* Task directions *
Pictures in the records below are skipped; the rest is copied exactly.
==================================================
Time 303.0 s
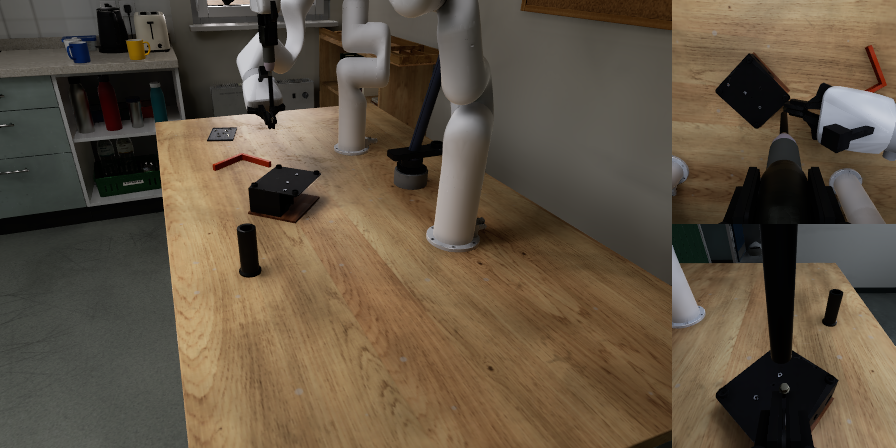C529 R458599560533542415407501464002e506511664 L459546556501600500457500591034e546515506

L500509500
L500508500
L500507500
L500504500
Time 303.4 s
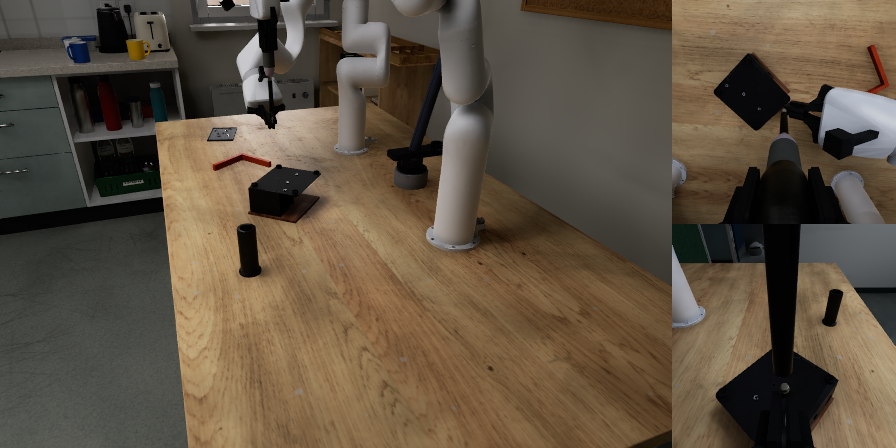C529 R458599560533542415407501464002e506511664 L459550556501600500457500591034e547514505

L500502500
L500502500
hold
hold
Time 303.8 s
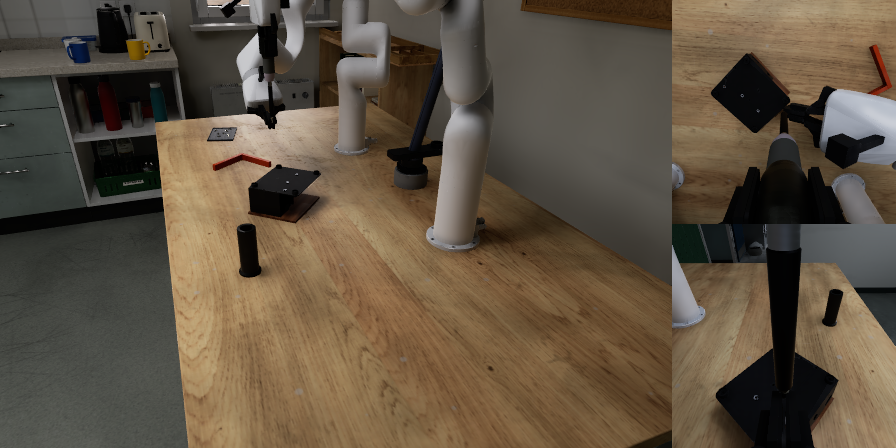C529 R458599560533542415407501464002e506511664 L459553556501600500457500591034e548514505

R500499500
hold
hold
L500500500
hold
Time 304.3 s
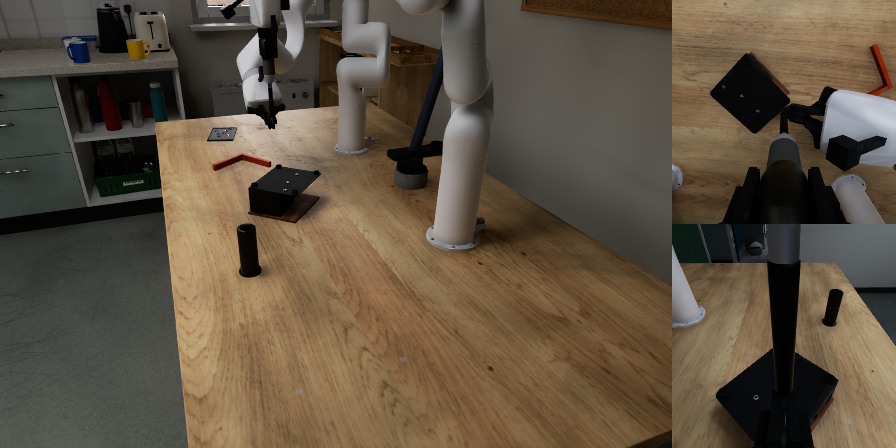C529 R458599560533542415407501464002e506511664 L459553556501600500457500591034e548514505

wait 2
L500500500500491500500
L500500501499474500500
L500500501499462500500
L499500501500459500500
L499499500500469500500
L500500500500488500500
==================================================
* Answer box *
Time 303.0 s
C529 R458599560533542415407501464002e506511664 L459546556501600500457500591034e546515506

L500509500
L500508500
L500507500
L500504500
Time 303.4 s
C529 R458599560533542415407501464002e506511664 L459550556501600500457500591034e547514505

L500502500
L500502500
hold
hold
Time 303.8 s
C529 R458599560533542415407501464002e506511664 L459553556501600500457500591034e548514505

R500499500
hold
hold
L500500500
hold
Time 304.3 s
C529 R458599560533542415407501464002e506511664 L459553556501600500457500591034e548514505

wait 2
L500500500500491500500
L500500501499474500500
L500500501499462500500
L499500501500459500500
L499499500500469500500
L500500500500488500500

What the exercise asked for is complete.